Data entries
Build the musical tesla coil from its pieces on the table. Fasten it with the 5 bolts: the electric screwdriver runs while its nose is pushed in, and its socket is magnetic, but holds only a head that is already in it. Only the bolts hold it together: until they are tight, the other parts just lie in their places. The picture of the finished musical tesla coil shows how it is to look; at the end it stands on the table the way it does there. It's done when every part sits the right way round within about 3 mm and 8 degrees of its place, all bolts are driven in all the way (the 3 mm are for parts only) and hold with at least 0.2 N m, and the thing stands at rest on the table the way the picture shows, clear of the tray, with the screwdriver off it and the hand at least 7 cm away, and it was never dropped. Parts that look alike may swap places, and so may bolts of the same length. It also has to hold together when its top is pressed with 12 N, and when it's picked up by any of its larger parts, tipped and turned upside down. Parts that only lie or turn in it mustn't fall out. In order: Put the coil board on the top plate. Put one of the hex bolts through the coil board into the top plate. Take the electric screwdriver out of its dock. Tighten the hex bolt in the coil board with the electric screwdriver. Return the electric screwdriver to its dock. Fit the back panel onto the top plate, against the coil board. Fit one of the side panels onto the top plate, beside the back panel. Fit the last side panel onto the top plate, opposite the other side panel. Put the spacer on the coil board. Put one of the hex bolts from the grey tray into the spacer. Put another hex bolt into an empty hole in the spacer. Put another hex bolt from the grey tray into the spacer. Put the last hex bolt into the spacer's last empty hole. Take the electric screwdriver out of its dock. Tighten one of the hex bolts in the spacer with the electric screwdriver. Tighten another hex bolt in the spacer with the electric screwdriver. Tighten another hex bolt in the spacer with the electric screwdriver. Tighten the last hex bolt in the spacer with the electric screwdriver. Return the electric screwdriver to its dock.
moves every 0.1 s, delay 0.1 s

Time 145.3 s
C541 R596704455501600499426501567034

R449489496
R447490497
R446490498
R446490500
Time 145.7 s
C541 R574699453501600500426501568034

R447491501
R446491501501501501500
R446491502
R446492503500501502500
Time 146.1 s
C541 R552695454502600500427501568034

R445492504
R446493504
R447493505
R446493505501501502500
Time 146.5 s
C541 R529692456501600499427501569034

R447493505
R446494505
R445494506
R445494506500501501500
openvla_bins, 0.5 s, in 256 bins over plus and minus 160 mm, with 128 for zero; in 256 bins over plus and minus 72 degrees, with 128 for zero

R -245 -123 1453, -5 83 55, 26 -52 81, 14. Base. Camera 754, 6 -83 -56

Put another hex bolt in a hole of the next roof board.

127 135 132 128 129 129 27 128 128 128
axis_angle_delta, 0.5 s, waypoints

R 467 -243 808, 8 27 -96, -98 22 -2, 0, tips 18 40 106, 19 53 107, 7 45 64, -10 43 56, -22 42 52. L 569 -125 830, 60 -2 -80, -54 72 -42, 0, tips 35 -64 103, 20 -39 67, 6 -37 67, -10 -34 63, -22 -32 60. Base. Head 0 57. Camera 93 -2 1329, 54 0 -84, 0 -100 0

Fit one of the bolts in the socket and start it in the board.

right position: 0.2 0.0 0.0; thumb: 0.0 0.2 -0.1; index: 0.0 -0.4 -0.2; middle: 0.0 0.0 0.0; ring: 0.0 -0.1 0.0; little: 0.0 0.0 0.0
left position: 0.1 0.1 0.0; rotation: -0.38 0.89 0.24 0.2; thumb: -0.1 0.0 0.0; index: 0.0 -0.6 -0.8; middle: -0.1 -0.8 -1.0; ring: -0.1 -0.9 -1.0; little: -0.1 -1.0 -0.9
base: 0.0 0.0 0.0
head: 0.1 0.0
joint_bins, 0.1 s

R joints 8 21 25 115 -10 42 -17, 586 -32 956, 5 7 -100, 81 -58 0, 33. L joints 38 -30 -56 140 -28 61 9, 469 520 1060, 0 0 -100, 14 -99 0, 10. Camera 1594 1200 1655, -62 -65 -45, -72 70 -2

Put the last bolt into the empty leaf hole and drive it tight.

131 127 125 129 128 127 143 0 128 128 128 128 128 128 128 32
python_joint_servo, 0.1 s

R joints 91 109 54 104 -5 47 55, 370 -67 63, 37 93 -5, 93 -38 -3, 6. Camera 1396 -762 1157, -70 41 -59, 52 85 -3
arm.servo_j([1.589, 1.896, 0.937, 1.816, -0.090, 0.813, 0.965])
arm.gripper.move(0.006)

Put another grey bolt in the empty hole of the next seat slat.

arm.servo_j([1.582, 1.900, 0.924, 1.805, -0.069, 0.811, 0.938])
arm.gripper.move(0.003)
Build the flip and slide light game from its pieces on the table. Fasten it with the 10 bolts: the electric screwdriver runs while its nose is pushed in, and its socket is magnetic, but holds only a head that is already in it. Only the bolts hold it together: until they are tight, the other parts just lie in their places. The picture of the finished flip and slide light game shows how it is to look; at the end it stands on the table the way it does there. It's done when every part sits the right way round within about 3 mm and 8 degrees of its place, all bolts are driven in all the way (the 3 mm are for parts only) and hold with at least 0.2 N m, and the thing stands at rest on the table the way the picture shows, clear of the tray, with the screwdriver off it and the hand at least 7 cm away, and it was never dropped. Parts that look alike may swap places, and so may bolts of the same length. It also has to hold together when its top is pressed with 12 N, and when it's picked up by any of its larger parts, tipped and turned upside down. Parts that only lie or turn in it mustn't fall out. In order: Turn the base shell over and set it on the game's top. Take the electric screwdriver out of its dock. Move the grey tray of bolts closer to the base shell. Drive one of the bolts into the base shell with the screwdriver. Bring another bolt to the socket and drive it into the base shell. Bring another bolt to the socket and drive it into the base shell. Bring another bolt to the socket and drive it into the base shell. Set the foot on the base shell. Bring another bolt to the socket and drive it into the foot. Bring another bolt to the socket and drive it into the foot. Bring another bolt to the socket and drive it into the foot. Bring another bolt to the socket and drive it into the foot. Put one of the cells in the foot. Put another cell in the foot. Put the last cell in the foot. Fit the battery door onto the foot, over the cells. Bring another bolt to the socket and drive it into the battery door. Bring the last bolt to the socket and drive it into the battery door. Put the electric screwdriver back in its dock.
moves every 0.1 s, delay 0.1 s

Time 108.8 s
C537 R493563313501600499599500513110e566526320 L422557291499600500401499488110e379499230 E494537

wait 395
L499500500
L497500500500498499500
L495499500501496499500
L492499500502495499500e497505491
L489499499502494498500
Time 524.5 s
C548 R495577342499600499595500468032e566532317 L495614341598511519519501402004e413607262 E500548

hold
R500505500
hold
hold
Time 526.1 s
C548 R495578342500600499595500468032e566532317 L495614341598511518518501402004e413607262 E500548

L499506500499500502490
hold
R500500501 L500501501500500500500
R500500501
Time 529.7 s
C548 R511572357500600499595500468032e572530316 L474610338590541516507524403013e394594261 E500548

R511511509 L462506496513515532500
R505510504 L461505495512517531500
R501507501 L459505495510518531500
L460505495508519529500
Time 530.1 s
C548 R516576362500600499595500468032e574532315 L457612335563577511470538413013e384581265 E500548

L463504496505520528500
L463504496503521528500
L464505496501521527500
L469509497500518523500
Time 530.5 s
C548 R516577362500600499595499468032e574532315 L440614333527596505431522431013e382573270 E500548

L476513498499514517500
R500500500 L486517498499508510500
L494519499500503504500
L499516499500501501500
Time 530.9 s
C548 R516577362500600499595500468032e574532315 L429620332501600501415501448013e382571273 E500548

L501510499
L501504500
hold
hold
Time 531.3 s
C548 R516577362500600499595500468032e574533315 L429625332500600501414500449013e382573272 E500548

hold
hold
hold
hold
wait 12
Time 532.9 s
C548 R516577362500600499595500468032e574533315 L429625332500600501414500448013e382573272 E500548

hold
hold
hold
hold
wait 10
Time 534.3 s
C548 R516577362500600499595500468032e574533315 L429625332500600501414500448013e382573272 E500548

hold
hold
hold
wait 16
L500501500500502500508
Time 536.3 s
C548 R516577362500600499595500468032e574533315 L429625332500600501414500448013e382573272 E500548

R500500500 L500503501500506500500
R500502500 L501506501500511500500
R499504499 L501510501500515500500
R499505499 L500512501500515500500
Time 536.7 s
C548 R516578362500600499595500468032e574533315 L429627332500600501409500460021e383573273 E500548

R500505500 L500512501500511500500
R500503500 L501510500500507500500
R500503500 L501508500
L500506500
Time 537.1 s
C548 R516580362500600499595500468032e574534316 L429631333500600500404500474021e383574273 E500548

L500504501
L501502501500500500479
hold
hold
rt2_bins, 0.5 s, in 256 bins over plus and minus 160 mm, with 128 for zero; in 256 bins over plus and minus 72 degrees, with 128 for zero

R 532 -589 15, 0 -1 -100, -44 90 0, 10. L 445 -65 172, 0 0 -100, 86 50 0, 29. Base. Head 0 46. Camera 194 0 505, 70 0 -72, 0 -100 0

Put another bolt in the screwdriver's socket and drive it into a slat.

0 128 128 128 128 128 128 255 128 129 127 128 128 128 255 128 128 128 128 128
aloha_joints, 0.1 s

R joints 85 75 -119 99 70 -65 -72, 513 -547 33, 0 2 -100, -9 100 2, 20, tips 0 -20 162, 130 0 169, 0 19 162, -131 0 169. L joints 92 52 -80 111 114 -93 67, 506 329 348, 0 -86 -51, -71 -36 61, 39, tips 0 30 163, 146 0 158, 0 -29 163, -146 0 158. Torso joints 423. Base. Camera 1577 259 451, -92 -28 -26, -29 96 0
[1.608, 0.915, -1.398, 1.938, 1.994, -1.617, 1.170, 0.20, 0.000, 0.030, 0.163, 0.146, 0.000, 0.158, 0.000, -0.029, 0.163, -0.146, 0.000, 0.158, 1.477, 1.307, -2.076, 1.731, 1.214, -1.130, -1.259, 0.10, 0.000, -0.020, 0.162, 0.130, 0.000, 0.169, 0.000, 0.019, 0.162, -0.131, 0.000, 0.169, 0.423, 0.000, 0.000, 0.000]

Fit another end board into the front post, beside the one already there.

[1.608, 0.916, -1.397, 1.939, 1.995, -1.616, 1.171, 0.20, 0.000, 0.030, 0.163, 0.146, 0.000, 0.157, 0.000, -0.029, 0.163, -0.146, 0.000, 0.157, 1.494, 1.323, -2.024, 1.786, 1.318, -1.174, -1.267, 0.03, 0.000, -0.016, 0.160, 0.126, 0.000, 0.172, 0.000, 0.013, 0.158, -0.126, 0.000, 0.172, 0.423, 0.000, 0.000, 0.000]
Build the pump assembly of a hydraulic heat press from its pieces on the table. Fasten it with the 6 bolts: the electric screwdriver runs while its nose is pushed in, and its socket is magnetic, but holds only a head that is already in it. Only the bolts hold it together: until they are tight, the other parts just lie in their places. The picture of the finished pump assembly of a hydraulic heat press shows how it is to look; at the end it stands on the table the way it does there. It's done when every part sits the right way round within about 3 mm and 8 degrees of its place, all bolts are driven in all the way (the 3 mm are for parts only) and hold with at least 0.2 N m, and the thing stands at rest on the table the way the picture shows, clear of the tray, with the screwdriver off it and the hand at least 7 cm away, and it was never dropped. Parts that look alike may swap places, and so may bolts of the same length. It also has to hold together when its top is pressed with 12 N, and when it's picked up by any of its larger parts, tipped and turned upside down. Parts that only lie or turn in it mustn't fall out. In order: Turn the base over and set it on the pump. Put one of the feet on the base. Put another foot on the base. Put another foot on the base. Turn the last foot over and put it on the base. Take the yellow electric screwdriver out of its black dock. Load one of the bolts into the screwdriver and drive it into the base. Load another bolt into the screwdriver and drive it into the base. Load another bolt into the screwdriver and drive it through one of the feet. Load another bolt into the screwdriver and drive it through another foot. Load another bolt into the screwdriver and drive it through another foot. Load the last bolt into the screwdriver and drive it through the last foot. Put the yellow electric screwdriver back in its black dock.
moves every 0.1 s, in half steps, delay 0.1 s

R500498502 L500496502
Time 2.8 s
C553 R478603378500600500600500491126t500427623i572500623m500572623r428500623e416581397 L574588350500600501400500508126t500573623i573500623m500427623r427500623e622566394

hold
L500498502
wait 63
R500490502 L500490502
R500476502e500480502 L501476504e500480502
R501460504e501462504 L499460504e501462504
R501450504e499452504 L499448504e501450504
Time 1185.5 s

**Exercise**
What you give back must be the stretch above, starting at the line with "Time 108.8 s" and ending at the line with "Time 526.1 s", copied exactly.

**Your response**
Time 108.8 s
C537 R493563313501600499599500513110e566526320 L422557291499600500401499488110e379499230 E494537

wait 395
L499500500
L497500500500498499500
L495499500501496499500
L492499500502495499500e497505491
L489499499502494498500
Time 524.5 s
C548 R495577342499600499595500468032e566532317 L495614341598511519519501402004e413607262 E500548

hold
R500505500
hold
hold
Time 526.1 s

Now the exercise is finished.